Over the complex numbers $\chi ( GL_r(\mathbb C))=0$ for $r>0$, making the product zero, and for $r=0$ the space $\mathcal M_r$ is a point, with Euler characteristic $1$.

Over the real numbers, $\chi(GL_r(\mathbb R))$ may be calculated by observing that $GL_r (\mathbb R)$ maps to $\mathbb R^r - \{0\}$ by a fibration whose fibers are all $\mathbb R^{r-1}$-bundles over $GL_{r-1}(\mathbb R)$, so $$ \chi(GL_r(\mathbb R))=\chi(GL_{r-1}(\mathbb R)) \chi ( \mathbb R^r - \{0 \} ) $$ which is $0$ for $r \geq 2$ since $\mathbb R^2 - \{0\}$ has Euler characteristic zero.

So the product vanishes for $r \geq 2$ and is $1$ for $r=0$.

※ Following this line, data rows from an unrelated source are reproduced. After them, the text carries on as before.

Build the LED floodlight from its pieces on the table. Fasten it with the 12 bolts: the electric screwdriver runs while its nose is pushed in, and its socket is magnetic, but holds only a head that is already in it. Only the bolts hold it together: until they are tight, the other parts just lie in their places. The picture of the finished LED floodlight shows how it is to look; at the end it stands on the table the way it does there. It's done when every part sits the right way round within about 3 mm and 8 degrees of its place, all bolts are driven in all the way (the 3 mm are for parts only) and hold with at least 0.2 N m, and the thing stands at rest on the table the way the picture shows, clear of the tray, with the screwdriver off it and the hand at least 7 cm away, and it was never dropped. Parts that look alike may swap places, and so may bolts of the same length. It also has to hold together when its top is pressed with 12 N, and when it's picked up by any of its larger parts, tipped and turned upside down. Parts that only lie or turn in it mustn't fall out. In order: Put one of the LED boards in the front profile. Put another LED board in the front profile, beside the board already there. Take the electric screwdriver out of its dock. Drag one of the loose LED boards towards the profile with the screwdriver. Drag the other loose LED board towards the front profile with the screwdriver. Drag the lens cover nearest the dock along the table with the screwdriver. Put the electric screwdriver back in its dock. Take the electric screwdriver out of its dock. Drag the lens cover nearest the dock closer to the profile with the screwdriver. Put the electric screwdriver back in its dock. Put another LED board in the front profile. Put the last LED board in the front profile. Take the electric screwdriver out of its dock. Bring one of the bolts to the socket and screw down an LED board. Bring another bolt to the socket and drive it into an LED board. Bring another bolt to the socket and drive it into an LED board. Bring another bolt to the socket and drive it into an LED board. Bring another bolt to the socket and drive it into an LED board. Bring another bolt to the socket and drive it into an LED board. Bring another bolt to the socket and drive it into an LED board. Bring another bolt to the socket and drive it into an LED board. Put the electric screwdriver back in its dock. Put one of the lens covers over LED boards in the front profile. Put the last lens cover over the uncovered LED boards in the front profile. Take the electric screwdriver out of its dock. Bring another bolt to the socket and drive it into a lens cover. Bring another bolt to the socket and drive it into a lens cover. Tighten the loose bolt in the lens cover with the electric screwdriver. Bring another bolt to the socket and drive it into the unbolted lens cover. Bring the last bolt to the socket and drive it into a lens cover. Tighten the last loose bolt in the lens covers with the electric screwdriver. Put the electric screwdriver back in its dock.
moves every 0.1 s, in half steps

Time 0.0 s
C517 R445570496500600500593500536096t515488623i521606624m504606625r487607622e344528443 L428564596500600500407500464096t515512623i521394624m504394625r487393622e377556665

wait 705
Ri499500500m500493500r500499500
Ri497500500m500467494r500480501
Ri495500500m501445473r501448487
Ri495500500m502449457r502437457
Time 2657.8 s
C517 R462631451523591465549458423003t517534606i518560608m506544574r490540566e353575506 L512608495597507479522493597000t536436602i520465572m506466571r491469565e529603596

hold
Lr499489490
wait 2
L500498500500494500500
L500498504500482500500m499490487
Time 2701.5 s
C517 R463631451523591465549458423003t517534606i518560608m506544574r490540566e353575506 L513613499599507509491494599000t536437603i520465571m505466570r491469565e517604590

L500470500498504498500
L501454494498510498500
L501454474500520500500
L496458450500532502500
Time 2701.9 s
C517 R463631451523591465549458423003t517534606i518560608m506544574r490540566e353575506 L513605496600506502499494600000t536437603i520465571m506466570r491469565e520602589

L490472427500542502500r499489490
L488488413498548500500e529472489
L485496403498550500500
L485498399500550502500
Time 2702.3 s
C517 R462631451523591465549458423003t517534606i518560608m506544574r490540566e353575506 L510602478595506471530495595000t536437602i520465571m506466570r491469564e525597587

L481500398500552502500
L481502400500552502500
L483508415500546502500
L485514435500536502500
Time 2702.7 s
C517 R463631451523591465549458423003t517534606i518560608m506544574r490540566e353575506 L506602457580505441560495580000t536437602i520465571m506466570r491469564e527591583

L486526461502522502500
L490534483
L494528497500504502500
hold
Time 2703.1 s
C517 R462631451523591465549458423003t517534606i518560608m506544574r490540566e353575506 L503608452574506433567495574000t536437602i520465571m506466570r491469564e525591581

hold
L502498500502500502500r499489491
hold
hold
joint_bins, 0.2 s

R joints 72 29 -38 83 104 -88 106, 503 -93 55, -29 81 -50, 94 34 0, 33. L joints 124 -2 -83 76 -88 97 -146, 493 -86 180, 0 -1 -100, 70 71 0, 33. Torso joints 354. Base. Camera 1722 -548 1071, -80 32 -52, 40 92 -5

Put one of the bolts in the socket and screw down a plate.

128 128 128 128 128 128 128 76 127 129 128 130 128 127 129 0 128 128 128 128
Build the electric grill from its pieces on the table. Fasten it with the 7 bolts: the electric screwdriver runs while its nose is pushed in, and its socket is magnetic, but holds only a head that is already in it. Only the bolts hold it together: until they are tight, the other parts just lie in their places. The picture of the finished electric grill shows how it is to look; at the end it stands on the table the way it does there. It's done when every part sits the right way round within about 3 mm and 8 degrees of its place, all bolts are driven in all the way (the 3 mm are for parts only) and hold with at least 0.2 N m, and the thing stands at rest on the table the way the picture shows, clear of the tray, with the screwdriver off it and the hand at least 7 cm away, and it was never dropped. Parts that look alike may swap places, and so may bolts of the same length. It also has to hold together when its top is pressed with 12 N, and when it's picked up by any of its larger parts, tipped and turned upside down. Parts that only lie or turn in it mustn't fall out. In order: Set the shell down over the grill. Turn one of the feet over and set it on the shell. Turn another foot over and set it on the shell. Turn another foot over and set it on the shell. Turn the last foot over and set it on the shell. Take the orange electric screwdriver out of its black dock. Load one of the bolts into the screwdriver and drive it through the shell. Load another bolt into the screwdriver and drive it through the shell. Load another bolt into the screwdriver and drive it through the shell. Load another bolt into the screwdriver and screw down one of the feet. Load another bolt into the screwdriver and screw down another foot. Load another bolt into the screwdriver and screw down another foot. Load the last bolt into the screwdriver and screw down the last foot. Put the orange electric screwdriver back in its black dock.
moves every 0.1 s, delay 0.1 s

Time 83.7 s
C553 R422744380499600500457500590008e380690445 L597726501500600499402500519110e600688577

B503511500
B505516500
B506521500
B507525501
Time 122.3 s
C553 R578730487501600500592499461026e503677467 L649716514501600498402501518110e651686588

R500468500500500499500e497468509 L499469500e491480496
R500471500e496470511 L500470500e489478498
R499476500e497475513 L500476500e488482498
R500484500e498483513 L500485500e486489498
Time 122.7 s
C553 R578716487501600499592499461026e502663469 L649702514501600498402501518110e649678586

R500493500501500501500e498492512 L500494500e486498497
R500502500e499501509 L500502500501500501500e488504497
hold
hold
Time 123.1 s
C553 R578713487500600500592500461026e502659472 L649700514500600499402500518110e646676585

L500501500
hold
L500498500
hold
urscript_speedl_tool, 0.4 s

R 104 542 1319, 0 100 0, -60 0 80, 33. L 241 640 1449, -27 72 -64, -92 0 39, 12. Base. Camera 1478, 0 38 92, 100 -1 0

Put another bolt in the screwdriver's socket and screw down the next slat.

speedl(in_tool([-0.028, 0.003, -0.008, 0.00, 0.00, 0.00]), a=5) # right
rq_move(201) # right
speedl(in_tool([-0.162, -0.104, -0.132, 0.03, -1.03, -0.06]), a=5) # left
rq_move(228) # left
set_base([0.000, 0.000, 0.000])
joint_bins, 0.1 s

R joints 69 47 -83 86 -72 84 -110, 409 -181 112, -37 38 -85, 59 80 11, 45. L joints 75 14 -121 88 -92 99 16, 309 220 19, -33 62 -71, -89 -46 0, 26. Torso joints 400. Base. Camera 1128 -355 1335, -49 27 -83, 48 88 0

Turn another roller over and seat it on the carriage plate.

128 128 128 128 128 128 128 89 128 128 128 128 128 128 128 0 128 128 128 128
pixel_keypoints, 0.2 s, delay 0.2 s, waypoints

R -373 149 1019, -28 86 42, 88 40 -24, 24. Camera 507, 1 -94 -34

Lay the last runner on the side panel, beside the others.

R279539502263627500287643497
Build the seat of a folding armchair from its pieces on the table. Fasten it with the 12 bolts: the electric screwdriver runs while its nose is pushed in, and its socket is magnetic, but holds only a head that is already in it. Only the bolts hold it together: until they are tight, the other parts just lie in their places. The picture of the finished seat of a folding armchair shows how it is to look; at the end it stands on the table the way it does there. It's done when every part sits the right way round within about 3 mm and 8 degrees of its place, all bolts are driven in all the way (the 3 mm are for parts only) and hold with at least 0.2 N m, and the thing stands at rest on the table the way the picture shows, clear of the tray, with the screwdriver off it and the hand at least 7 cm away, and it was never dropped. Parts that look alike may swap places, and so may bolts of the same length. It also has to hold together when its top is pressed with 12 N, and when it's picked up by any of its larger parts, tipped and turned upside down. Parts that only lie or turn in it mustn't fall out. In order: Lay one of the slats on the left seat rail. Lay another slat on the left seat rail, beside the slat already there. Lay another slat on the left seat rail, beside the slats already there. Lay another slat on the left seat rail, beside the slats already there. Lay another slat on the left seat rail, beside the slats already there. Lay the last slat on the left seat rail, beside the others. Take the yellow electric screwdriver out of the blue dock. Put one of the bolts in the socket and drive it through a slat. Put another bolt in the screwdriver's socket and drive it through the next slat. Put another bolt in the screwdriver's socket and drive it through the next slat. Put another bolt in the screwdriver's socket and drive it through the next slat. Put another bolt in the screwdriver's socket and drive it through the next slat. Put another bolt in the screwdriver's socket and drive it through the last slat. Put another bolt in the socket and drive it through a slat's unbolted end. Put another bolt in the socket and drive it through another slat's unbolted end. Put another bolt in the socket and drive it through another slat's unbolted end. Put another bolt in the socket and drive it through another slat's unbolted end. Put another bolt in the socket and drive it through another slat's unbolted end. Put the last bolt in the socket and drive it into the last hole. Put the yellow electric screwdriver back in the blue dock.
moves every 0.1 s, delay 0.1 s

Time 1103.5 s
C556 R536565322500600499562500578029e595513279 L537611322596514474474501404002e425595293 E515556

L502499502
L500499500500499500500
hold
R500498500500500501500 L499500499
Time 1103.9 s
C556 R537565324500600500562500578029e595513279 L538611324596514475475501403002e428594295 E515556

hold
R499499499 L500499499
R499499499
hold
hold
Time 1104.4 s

Finally, for $r=1$, $\chi(GL_1(\mathbb R))=2$, and $Gr(1,n) = \mathbb R \mathbb P^{n-1}$ which has Euler characteristic $\frac{ 1 + (-1)^{n-1} }{2}$, so $$\chi (\mathcal M_1) = \frac{ (1+ (-1)^{n-1} ) (1+ (-1)^{m-1} ) }{ 2} $$ and is always even, as Arun Debray noted.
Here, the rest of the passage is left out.